This page will be used to offer quick links to the latest SLOB kit contents.

NOTE: If you are interested in testing Amazon RDS for Oracle with SLOB, please visit the following webpage for a step-by-step deployment guide: click here.

Where To Get The Latest SLOB Kit

From GitHub

NEW: SLOB 2.5.4  The tar archive can be downloaded here.

SLOB Documentation: (Github)

Prior Release

The Github repository will allow you to chose older versions with the branch selector.

A Word About Release Nomenclature

SLOB releases follow a major.minor.maintenance.patch nomenclature. Maintenance level changes will happen at any time but will never include changes that affect on-disk data (e.g., schema changes) or run time. Maintenance releases fall in the category of cosmetic or small documentation changes.

Minor releases will include new features but such features will never require reloading data–with the exception of an optional new feature. An example of an optional new feature that does require reloading data was the Short Table Scan feature introduced in SLOB 2.4. On-disk data was sacred between SLOB 2.3 and SLOB 2.4 but in order to test Short Table Scans after downloading SLOB 2.4, reloading data was required.

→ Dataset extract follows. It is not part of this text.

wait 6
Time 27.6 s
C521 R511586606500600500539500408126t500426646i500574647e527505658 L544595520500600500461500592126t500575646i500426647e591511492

Major releases are very rare but are just what the name suggests, major! 🙂

Helpful Information

One can simply google “Oracle SLOB” to find a wealth of SLOB community information. Additionally, I’ll continue to update the following list of helpful SLOB links on this blog:

  1. SLOB Deployment – A Picture Tutorial.  Click the following link: SLOB Tutorial.
  2. SLOB Data Loading Case Studies – Part I. A Simple Concurrent + Parallel Example. Click the following link: Data Loading Part I.
  3. SLOB Physical I/O Randomness.  Click the following link: About I/O Randomness.
  4. SLOB Failing To Generate AWR Reports? Red Hat Bug 919793! Click this link.
  5. Graham Thornton posted this fantastic step-by-step for testing All-Flash storage with SLOB: Testing EMC Unity All-Flash with SLOB (A highly recommended SLOB user post 3/2017)

SLOB Recipes

These posts include SLOB performance examples to include slob.conf and init.ora parameters:

SLOB Recipe: Loading 8TB Scale SLOB on EMC XtremIO with a Single 2-Socket Linux Host

85 Responses to “SLOB Resources”


  1. 1 Stanley Raj May 29, 2014 at 8:12 am

    Is ORA-01653 expected when you setup SLOB with 100 users on a bigfile TS?
    Bigfile TS max size=db block size * total # of blocks.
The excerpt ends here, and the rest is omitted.